Participação no Círio extrapola fé e atrai profissionais da arte
Formada em Ciências Sociais, servente de restauro também atua no Auto do Círio e destaca respeito à fé como valor cultural

A grandiosidade do Círio de Nazaré vai além da fé católica e da devoção pessoal. A festa também mobiliza profissionais da arte e da cultura que se envolvem em diferentes frentes — como o Auto do Círio e o restauro da Basílica Santuário e da Berlinda — por meio do trabalho técnico e do reconhecimento da importância cultural do evento. Em um ano em que o tema da festividade homenageia Maria como “Mãe e Rainha de toda a criação”, experiências assim ajudam a revelar o Círio como obra coletiva, feita também de ofício, cuidado e expressão popular.
Um exemplo é a servente de restauro Dani Franco, 39 anos. Formada em Ciências Sociais e com passagem pela Escola de Teatro e Dança da Universidade Federal do Pará (ETDUFPA), ela aplicou folhas de ouro e participou do brunimento das peças da Berlinda que será usada nas duas principais procissões: Trasladação e Círio. “Fiz a aplicação e a douração da coroa que vem em cima da Berlinda. É uma parte da Berlinda, feita com folhas de ouro. Depois que a gente faz a aplicação, vamos para o brunimento, que é quando ela vai se assentando”, explica.
Restauro
Apesar do cansaço físico, Dani diz que a experiência é emocionante.
“Foi muito cansativo. Mas também é bem emocionante estar nesse processo. Ver de perto, por todo o significado que a Berlinda tem para a cultura e para o povo, é muito forte. Poder estar entregando isso e ver de perto que ela é um zilhão de vezes mais bonita do que a gente vê, sem as flores, só com os adornos, passo a passo desde a semana passada, é incrível”, afirma.
Auto do Círio
O envolvimento de Dani com o Círio começou antes, em 2018. “Eu já tinha participado do Auto do Círio, pela ETDUFPA, na cenografia e no figurino. Então agora estou vendo o Círio por essa outra perspectiva, da cultura, dessa miscigenação, dessa mistura religiosa também. E da importância de como o teatro abraça essa religião”, reflete.
Este ano, ela participou do cortejo como romeira, por conta dos trabalhos de restauro. “Nós trabalhamos até 17h30 da sexta-feira do Auto. Então, só dá pra prestigiar mesmo”, diz. Neste domingo do Círio, o compromisso será outro: “Vou ficar com a família. É o momento de reunião na casa da avó, de encontrar pessoas que a gente só vê uma vez por ano. É a fé e o respeito pelo outro, são esses encontros”, acrescenta.
Dimensão cultural
Sem professar a fé católica, Dani enxerga a festa com olhar sociológico.

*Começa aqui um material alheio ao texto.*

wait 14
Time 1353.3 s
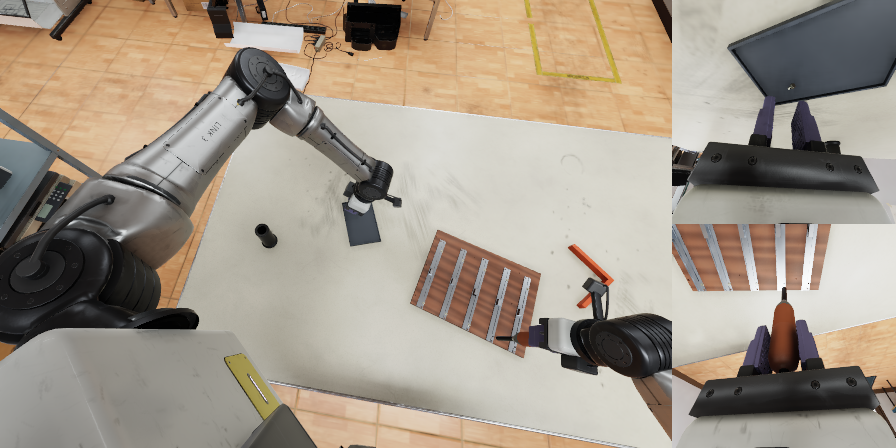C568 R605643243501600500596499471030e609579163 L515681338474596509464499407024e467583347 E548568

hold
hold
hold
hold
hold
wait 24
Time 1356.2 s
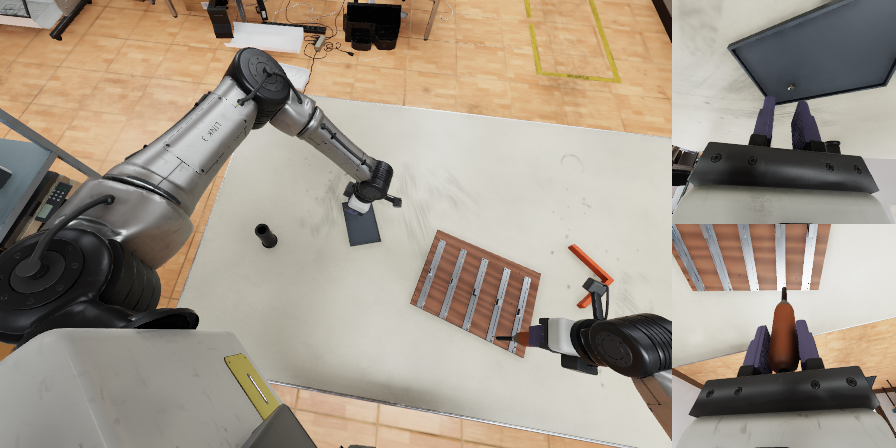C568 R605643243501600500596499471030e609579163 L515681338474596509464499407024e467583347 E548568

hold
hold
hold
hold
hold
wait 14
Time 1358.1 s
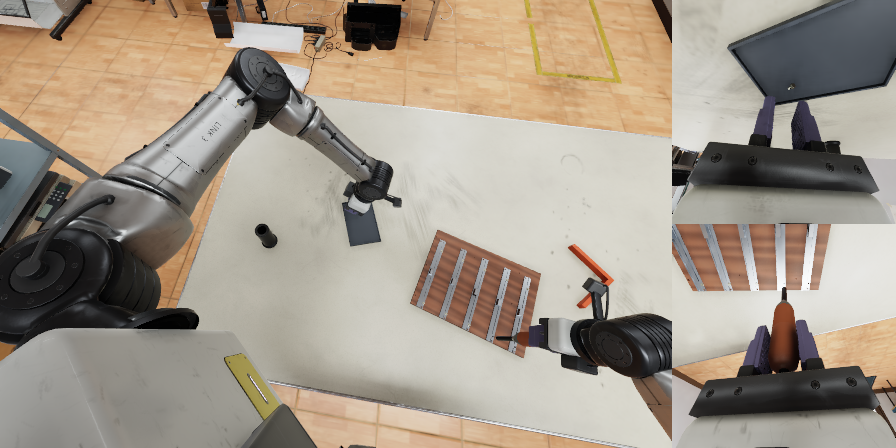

“É pela parte cultural, de como a Berlinda representa, de como a cidade se transforma, pelas cores, pelo cheiro, pelo povo mesmo. No ano passado, trabalhando nas capelas, nós víamos os peregrinos chegando. Eu perguntava de onde vinham, quantos dias de caminhada… Isso daqui não é religião. É mais do que a fé: é o respeito pela fé do outro. É o respeito pelo meu trabalho na Berlinda, ou na Basílica”, pontua.

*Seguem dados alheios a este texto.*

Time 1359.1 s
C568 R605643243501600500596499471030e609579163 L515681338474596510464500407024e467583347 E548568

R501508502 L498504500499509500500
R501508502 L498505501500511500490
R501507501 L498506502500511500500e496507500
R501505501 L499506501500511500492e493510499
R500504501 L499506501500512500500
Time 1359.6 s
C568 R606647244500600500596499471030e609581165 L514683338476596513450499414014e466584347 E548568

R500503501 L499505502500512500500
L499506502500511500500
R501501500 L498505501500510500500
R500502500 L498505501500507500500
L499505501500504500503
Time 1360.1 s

Além de ter trabalhado no restauro da Berlinda e da Basílica Santuário, Dani também costuma participar do cortejo cultural Auto do Círio, realizado pela UFPA na antevéspera da grande romaria (Wagner Santana / O Liberal)
Reflexão crítica
As experiências acadêmica e artística moldam sua visão sobre a festa. “Na Escola de Teatro e Dança a gente discutiu muito sobre as festividades religiosas católicas. Uma das discussões era que são festas do povo, que a Igreja se apropria para dominar. Sociologicamente é isso. Então, o que emociona são esses romeiros que passam sete dias caminhando. É a dor de ouvir um romeiro dizer ‘abandonei a promessa’ depois de ter passado sete dias caminhando até Belém e não ter mais forças para chegar até a Igreja. E eu digo: você não precisa se sacrificar mais, porque a promessa já foi cumprida. Isso também é Círio”, conclui.